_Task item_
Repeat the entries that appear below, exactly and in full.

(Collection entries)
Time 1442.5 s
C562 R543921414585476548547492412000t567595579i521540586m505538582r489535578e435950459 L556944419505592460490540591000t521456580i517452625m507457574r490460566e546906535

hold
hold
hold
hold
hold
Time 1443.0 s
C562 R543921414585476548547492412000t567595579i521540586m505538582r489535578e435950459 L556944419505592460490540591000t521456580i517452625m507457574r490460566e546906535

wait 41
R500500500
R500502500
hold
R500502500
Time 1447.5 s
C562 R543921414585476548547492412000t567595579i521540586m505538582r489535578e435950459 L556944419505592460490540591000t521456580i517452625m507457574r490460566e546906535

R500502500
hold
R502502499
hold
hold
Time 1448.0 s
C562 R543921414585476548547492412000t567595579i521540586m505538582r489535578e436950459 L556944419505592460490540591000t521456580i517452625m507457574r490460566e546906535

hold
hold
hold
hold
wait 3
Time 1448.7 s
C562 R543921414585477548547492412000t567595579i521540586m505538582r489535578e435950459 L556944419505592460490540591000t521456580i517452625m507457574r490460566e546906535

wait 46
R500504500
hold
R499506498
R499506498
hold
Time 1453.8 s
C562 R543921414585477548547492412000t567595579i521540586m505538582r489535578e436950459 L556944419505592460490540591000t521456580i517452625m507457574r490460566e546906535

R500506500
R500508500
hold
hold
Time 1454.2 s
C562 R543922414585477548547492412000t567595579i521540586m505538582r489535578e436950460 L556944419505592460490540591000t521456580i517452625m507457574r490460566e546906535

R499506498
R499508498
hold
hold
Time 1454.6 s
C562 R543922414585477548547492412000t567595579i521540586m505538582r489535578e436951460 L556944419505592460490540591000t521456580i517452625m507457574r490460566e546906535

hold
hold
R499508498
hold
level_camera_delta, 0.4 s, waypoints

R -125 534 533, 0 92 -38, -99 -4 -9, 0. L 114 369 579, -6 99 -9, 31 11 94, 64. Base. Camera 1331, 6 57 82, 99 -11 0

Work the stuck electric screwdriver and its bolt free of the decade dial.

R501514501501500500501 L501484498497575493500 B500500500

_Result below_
Time 1442.5 s
C562 R543921414585476548547492412000t567595579i521540586m505538582r489535578e435950459 L556944419505592460490540591000t521456580i517452625m507457574r490460566e546906535

hold
hold
hold
hold
hold
Time 1443.0 s
C562 R543921414585476548547492412000t567595579i521540586m505538582r489535578e435950459 L556944419505592460490540591000t521456580i517452625m507457574r490460566e546906535

wait 41
R500500500
R500502500
hold
R500502500
Time 1447.5 s
C562 R543921414585476548547492412000t567595579i521540586m505538582r489535578e435950459 L556944419505592460490540591000t521456580i517452625m507457574r490460566e546906535

R500502500
hold
R502502499
hold
hold
Time 1448.0 s
C562 R543921414585476548547492412000t567595579i521540586m505538582r489535578e436950459 L556944419505592460490540591000t521456580i517452625m507457574r490460566e546906535

hold
hold
hold
hold
wait 3
Time 1448.7 s
C562 R543921414585477548547492412000t567595579i521540586m505538582r489535578e435950459 L556944419505592460490540591000t521456580i517452625m507457574r490460566e546906535

wait 46
R500504500
hold
R499506498
R499506498
hold
Time 1453.8 s
C562 R543921414585477548547492412000t567595579i521540586m505538582r489535578e436950459 L556944419505592460490540591000t521456580i517452625m507457574r490460566e546906535

R500506500
R500508500
hold
hold
Time 1454.2 s
C562 R543922414585477548547492412000t567595579i521540586m505538582r489535578e436950460 L556944419505592460490540591000t521456580i517452625m507457574r490460566e546906535

R499506498
R499508498
hold
hold
Time 1454.6 s
C562 R543922414585477548547492412000t567595579i521540586m505538582r489535578e436951460 L556944419505592460490540591000t521456580i517452625m507457574r490460566e546906535

hold
hold
R499508498
hold
level_camera_delta, 0.4 s, waypoints

R -125 534 533, 0 92 -38, -99 -4 -9, 0. L 114 369 579, -6 99 -9, 31 11 94, 64. Base. Camera 1331, 6 57 82, 99 -11 0

Work the stuck electric screwdriver and its bolt free of the decade dial.

R501514501501500500501 L501484498497575493500 B500500500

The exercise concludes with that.